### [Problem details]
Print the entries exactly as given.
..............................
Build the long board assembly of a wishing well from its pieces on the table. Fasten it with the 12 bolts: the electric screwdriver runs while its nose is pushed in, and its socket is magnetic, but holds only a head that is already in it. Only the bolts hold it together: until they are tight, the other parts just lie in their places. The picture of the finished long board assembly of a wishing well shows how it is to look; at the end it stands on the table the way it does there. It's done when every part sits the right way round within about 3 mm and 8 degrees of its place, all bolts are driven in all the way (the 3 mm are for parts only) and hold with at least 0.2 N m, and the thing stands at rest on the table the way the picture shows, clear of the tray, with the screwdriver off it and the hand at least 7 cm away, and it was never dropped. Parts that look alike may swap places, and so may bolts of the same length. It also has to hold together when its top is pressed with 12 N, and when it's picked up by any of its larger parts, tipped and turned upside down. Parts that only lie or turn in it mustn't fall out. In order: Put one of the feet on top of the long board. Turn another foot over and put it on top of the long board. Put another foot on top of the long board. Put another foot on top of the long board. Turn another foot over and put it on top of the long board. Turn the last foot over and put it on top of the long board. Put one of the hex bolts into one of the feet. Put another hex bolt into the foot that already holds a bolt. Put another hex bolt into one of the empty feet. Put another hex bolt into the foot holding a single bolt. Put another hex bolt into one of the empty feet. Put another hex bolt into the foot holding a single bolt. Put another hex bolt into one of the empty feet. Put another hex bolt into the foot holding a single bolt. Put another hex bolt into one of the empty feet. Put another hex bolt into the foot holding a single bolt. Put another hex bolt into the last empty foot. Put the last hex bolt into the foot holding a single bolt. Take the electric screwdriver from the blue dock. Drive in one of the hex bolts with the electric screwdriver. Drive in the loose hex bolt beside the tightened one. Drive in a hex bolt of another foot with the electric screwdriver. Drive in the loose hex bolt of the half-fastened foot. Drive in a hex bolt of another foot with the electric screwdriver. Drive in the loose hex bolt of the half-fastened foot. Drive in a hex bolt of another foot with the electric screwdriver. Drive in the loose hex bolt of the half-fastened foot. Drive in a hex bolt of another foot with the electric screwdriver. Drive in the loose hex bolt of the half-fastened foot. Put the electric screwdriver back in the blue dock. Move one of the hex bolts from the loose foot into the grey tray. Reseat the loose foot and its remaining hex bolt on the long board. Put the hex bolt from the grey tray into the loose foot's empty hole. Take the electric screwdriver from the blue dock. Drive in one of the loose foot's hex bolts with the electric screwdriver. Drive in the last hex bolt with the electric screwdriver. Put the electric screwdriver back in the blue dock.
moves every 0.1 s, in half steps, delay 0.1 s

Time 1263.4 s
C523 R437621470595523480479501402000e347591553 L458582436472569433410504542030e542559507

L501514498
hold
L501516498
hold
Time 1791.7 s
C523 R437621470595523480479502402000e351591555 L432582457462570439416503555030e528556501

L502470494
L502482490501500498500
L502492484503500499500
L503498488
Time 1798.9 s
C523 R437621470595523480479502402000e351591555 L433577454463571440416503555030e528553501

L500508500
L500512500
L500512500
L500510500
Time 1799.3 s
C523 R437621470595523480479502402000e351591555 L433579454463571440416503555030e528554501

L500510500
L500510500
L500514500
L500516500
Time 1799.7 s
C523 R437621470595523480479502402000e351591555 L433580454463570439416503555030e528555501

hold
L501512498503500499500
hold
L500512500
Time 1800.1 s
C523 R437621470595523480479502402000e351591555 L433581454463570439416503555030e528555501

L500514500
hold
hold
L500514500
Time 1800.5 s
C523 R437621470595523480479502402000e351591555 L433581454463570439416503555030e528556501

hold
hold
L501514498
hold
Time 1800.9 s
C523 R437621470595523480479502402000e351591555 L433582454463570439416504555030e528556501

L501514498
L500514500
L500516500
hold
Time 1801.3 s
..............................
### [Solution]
Build the long board assembly of a wishing well from its pieces on the table. Fasten it with the 12 bolts: the electric screwdriver runs while its nose is pushed in, and its socket is magnetic, but holds only a head that is already in it. Only the bolts hold it together: until they are tight, the other parts just lie in their places. The picture of the finished long board assembly of a wishing well shows how it is to look; at the end it stands on the table the way it does there. It's done when every part sits the right way round within about 3 mm and 8 degrees of its place, all bolts are driven in all the way (the 3 mm are for parts only) and hold with at least 0.2 N m, and the thing stands at rest on the table the way the picture shows, clear of the tray, with the screwdriver off it and the hand at least 7 cm away, and it was never dropped. Parts that look alike may swap places, and so may bolts of the same length. It also has to hold together when its top is pressed with 12 N, and when it's picked up by any of its larger parts, tipped and turned upside down. Parts that only lie or turn in it mustn't fall out. In order: Put one of the feet on top of the long board. Turn another foot over and put it on top of the long board. Put another foot on top of the long board. Put another foot on top of the long board. Turn another foot over and put it on top of the long board. Turn the last foot over and put it on top of the long board. Put one of the hex bolts into one of the feet. Put another hex bolt into the foot that already holds a bolt. Put another hex bolt into one of the empty feet. Put another hex bolt into the foot holding a single bolt. Put another hex bolt into one of the empty feet. Put another hex bolt into the foot holding a single bolt. Put another hex bolt into one of the empty feet. Put another hex bolt into the foot holding a single bolt. Put another hex bolt into one of the empty feet. Put another hex bolt into the foot holding a single bolt. Put another hex bolt into the last empty foot. Put the last hex bolt into the foot holding a single bolt. Take the electric screwdriver from the blue dock. Drive in one of the hex bolts with the electric screwdriver. Drive in the loose hex bolt beside the tightened one. Drive in a hex bolt of another foot with the electric screwdriver. Drive in the loose hex bolt of the half-fastened foot. Drive in a hex bolt of another foot with the electric screwdriver. Drive in the loose hex bolt of the half-fastened foot. Drive in a hex bolt of another foot with the electric screwdriver. Drive in the loose hex bolt of the half-fastened foot. Drive in a hex bolt of another foot with the electric screwdriver. Drive in the loose hex bolt of the half-fastened foot. Put the electric screwdriver back in the blue dock. Move one of the hex bolts from the loose foot into the grey tray. Reseat the loose foot and its remaining hex bolt on the long board. Put the hex bolt from the grey tray into the loose foot's empty hole. Take the electric screwdriver from the blue dock. Drive in one of the loose foot's hex bolts with the electric screwdriver. Drive in the last hex bolt with the electric screwdriver. Put the electric screwdriver back in the blue dock.
moves every 0.1 s, in half steps, delay 0.1 s

Time 1263.4 s
C523 R437621470595523480479501402000e347591553 L458582436472569433410504542030e542559507

L501514498
hold
L501516498
hold
Time 1791.7 s
C523 R437621470595523480479502402000e351591555 L432582457462570439416503555030e528556501

L502470494
L502482490501500498500
L502492484503500499500
L503498488
Time 1798.9 s
C523 R437621470595523480479502402000e351591555 L433577454463571440416503555030e528553501

L500508500
L500512500
L500512500
L500510500
Time 1799.3 s
C523 R437621470595523480479502402000e351591555 L433579454463571440416503555030e528554501

L500510500
L500510500
L500514500
L500516500
Time 1799.7 s
C523 R437621470595523480479502402000e351591555 L433580454463570439416503555030e528555501

hold
L501512498503500499500
hold
L500512500
Time 1800.1 s
C523 R437621470595523480479502402000e351591555 L433581454463570439416503555030e528555501

L500514500
hold
hold
L500514500
Time 1800.5 s
C523 R437621470595523480479502402000e351591555 L433581454463570439416503555030e528556501

hold
hold
L501514498
hold
Time 1800.9 s
C523 R437621470595523480479502402000e351591555 L433582454463570439416504555030e528556501

L501514498
L500514500
L500516500
hold
Time 1801.3 s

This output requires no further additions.